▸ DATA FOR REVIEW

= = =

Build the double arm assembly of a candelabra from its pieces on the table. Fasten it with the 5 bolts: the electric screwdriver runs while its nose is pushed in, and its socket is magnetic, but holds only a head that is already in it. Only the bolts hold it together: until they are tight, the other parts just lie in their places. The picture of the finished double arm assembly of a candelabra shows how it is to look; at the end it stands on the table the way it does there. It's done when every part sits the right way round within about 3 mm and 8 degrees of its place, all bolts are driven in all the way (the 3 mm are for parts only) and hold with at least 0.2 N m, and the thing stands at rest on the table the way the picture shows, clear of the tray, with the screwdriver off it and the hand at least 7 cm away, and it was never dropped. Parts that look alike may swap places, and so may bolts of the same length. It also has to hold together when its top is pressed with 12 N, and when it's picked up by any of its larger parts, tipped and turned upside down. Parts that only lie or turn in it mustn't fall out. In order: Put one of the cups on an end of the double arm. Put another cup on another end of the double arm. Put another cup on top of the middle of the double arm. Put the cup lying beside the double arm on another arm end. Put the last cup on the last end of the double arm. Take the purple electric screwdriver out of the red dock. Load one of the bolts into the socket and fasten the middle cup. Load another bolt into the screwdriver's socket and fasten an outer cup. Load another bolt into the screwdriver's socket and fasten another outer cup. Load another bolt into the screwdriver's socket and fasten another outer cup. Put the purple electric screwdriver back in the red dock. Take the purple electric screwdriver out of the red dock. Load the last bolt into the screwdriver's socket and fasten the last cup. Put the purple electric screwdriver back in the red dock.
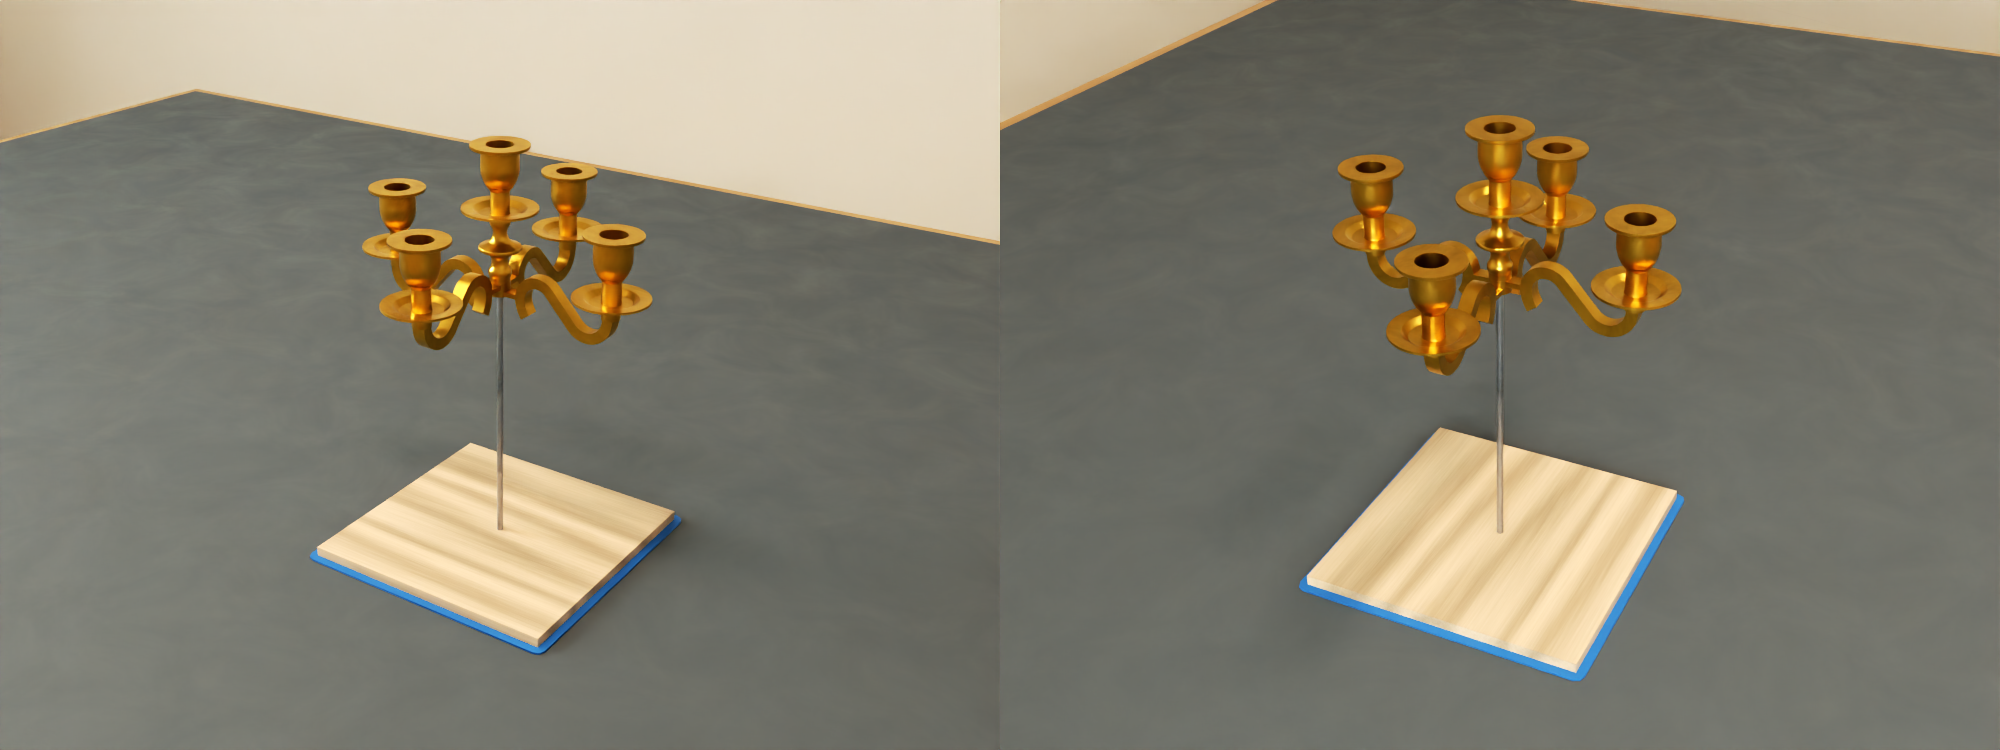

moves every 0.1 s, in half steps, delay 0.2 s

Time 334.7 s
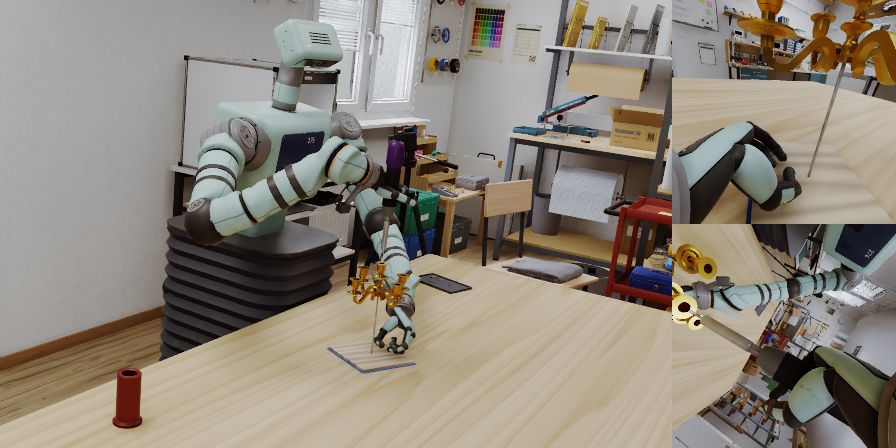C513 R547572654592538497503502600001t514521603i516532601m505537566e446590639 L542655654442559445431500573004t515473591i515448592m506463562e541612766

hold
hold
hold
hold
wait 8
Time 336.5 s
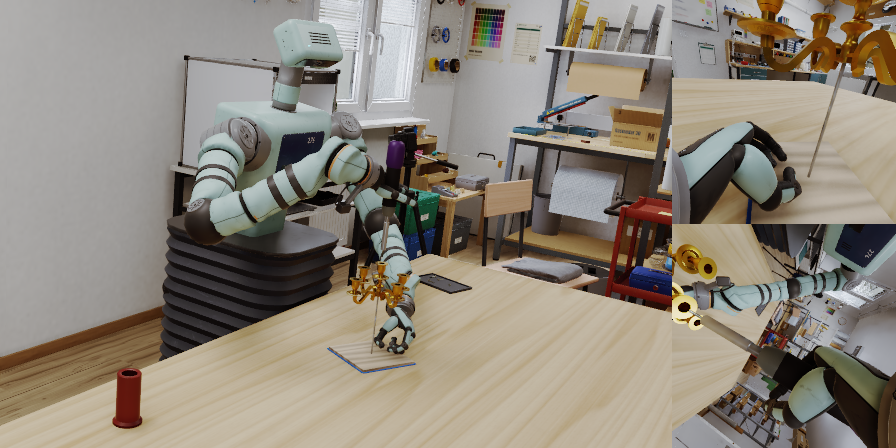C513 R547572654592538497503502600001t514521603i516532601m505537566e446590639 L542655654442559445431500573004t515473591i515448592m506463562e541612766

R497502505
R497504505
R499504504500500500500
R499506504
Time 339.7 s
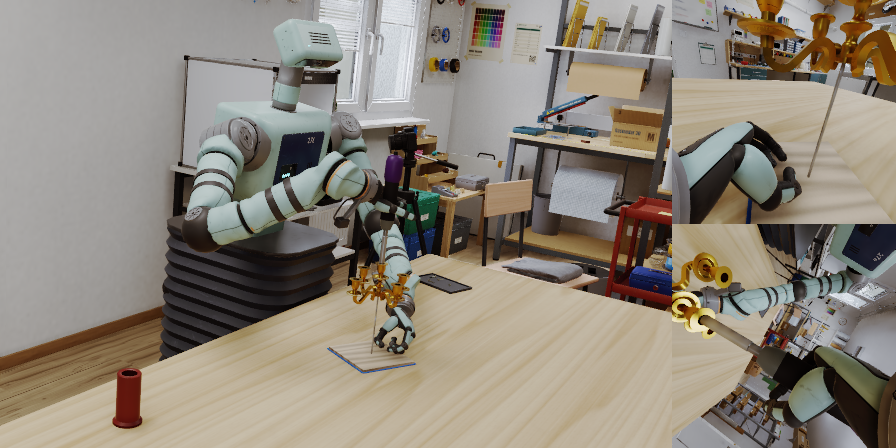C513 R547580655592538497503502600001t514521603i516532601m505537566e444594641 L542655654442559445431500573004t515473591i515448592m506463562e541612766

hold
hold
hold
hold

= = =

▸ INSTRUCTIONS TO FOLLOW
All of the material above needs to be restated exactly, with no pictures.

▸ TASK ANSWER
Build the double arm assembly of a candelabra from its pieces on the table. Fasten it with the 5 bolts: the electric screwdriver runs while its nose is pushed in, and its socket is magnetic, but holds only a head that is already in it. Only the bolts hold it together: until they are tight, the other parts just lie in their places. The picture of the finished double arm assembly of a candelabra shows how it is to look; at the end it stands on the table the way it does there. It's done when every part sits the right way round within about 3 mm and 8 degrees of its place, all bolts are driven in all the way (the 3 mm are for parts only) and hold with at least 0.2 N m, and the thing stands at rest on the table the way the picture shows, clear of the tray, with the screwdriver off it and the hand at least 7 cm away, and it was never dropped. Parts that look alike may swap places, and so may bolts of the same length. It also has to hold together when its top is pressed with 12 N, and when it's picked up by any of its larger parts, tipped and turned upside down. Parts that only lie or turn in it mustn't fall out. In order: Put one of the cups on an end of the double arm. Put another cup on another end of the double arm. Put another cup on top of the middle of the double arm. Put the cup lying beside the double arm on another arm end. Put the last cup on the last end of the double arm. Take the purple electric screwdriver out of the red dock. Load one of the bolts into the socket and fasten the middle cup. Load another bolt into the screwdriver's socket and fasten an outer cup. Load another bolt into the screwdriver's socket and fasten another outer cup. Load another bolt into the screwdriver's socket and fasten another outer cup. Put the purple electric screwdriver back in the red dock. Take the purple electric screwdriver out of the red dock. Load the last bolt into the screwdriver's socket and fasten the last cup. Put the purple electric screwdriver back in the red dock.

moves every 0.1 s, in half steps, delay 0.2 s

Time 334.7 s
C513 R547572654592538497503502600001t514521603i516532601m505537566e446590639 L542655654442559445431500573004t515473591i515448592m506463562e541612766

hold
hold
hold
hold
wait 8
Time 336.5 s
C513 R547572654592538497503502600001t514521603i516532601m505537566e446590639 L542655654442559445431500573004t515473591i515448592m506463562e541612766

R497502505
R497504505
R499504504500500500500
R499506504
Time 339.7 s
C513 R547580655592538497503502600001t514521603i516532601m505537566e444594641 L542655654442559445431500573004t515473591i515448592m506463562e541612766

hold
hold
hold
hold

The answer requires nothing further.